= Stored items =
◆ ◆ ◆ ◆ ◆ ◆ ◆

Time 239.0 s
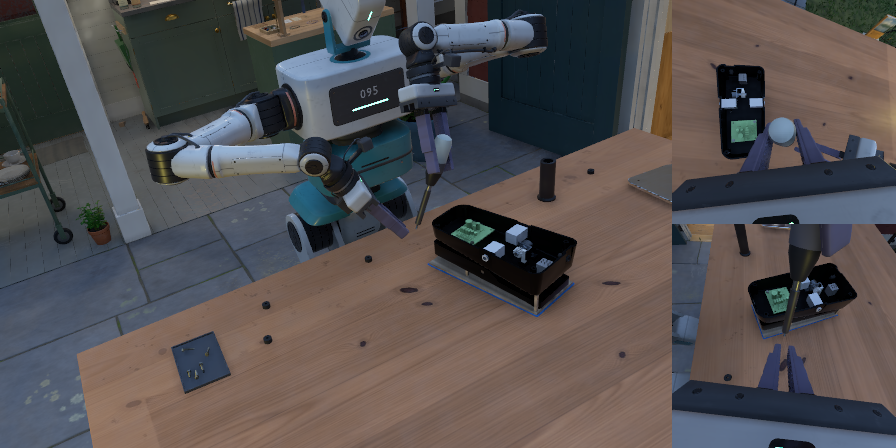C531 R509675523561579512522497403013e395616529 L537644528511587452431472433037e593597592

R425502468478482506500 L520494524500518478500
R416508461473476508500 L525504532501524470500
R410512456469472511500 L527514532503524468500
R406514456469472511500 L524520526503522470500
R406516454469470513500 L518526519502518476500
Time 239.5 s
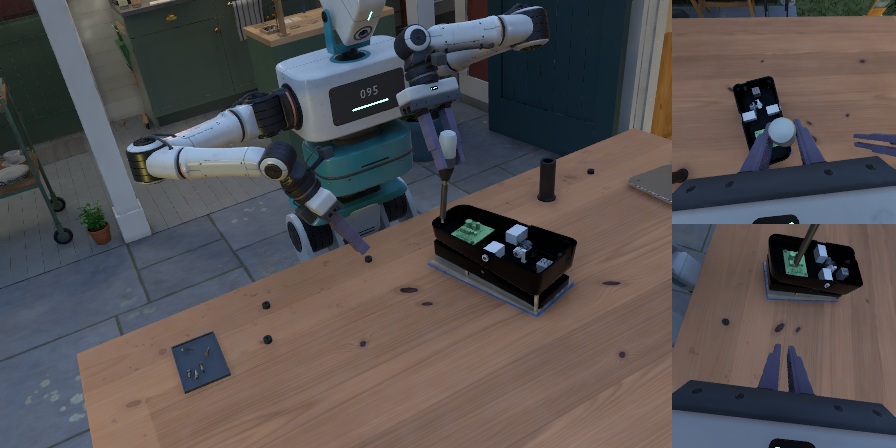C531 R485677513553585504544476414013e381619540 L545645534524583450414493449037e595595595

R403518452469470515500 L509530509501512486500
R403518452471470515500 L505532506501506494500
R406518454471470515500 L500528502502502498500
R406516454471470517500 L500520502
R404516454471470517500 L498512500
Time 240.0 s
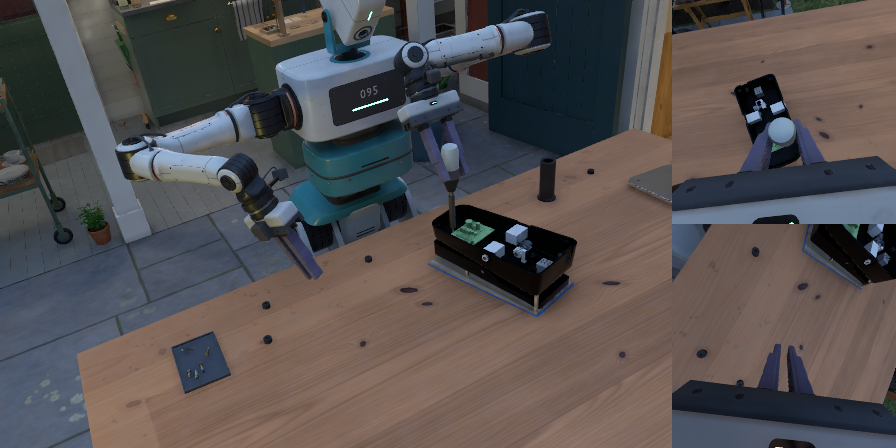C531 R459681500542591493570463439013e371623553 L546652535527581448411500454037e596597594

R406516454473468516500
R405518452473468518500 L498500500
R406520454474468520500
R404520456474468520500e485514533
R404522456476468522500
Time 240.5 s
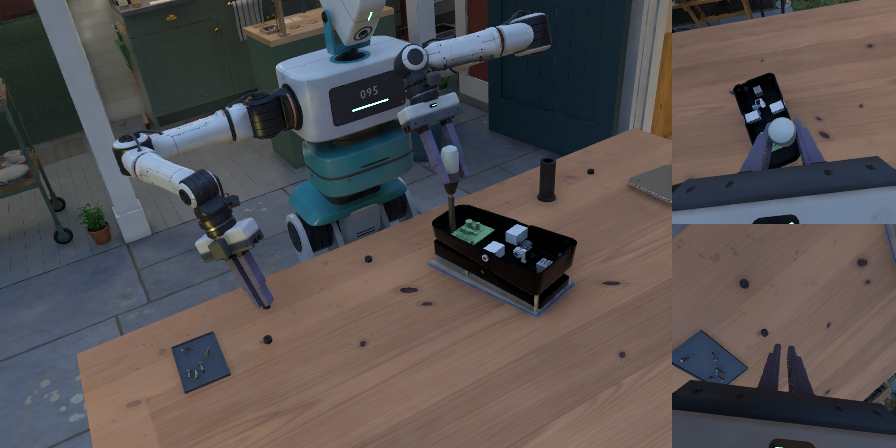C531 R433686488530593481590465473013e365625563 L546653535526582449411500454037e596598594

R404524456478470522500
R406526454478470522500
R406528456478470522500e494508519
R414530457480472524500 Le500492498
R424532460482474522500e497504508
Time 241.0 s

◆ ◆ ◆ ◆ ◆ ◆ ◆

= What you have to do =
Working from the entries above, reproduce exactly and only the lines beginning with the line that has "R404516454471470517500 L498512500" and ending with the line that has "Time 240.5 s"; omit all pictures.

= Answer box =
R404516454471470517500 L498512500
Time 240.0 s
C531 R459681500542591493570463439013e371623553 L546652535527581448411500454037e596597594

R406516454473468516500
R405518452473468518500 L498500500
R406520454474468520500
R404520456474468520500e485514533
R404522456476468522500
Time 240.5 s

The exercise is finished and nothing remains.